On the day the Lancet report was released, anticipating controversy, I discussed the IBC methodology. It will come as no surprise that I consider it a trifle naïve and gullible to rely on the ‘professional rigour’ of the mainstream media. But it’s not just their standards that are of concern. Now we know that there are only about 60 journalists in that whole country and they are quite justifiably frightened to venture out. When they do, many will not stay in one place for more than fifteen minutes. What would really be surprising under the circumstances would be for them to manage to capture even ten percent of the deaths in a country that size, with 150,000 bloodthirsty US soldiers armed to the teeth rampaging around, their ‘Salvador option’ death squads on the loose, various insurgent groups staging scores of attacks a day, not always as accurately targetted as they might be, and a range of ethnic militia feuding and settling vendettas.
And as for reliably distinguishing civilians from combatants, it hardly seems likely, even in the few cases that reporters witness first hand. Reports from the occupation authorities and the military are likely to claim anyone they kill as a ‘terrorist’. By definition. After all, they are the liberators.
Another factor that needs to be explicit, as Eli Stephens wrote yesterday on Left I on the news
…what you don't see is a phrase like this: "Eight more people died in Iraqi hospitals as a result of wounds inflicted in yesterday's car bombing/last week's IED explosion/last month's market bombing." I don't know about you readers, but I can say honestly I have never seen such a statement in the news, which means that Iraq Body Count, which tallies news reports, can't possibly include such deaths.
As Gilbert Burnham, lead author of the study wrote to WSWS,
Almost everything we know about mortality, disease prevalence, causes of deaths in probably 80 percent of the world’s population is derived from surveys—usually cluster surveys such as the one we carried out in Iraq. How many people died in Darfur? In Kosovo? In Congo? What is the death rate in Uganda, or Cambodia, or Angola? The answer almost without exception comes from cluster surveys.

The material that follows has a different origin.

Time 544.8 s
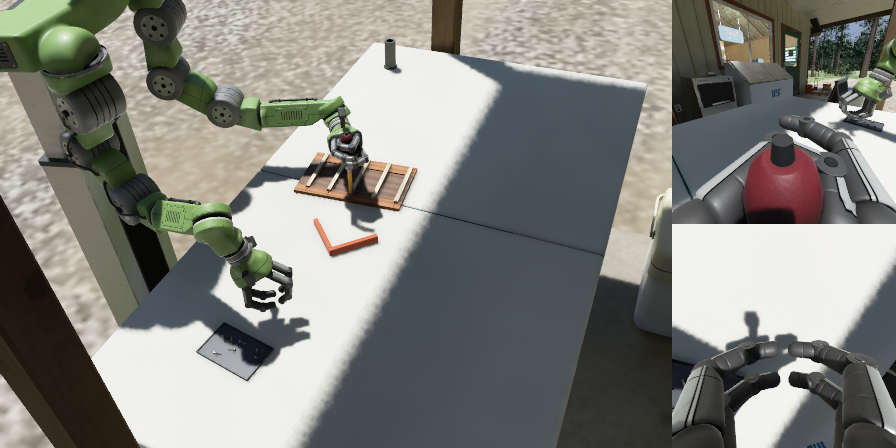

When there is such vigorous denial of a standard demographic and epidemiological tool as the cluster survey, one needs to look for other reasons why the results are not acceptable.
It’s really a shame that IBC have become so shrill and defensive, as van Aucken wrote,
No doubt, the tallying of media-reported deaths in Iraq served a useful purpose under conditions in which the attitude of the American occupiers was summed up in the remark by Gen. Tommy Franks: “We don’t do body counts.”
Now, however, under conditions in which the governments responsible for this war and the mass media which helped them promote it are utilizing IBC’s figure of 60,000 deaths as a means of covering up the real magnitude of the disaster in Iraq, it seems self-evident that the principal responsibility confronting IBC would be to denounce and expose this misuse of its data, which, as the organization itself acknowledges, leave “most civilian casualties ...unreported.”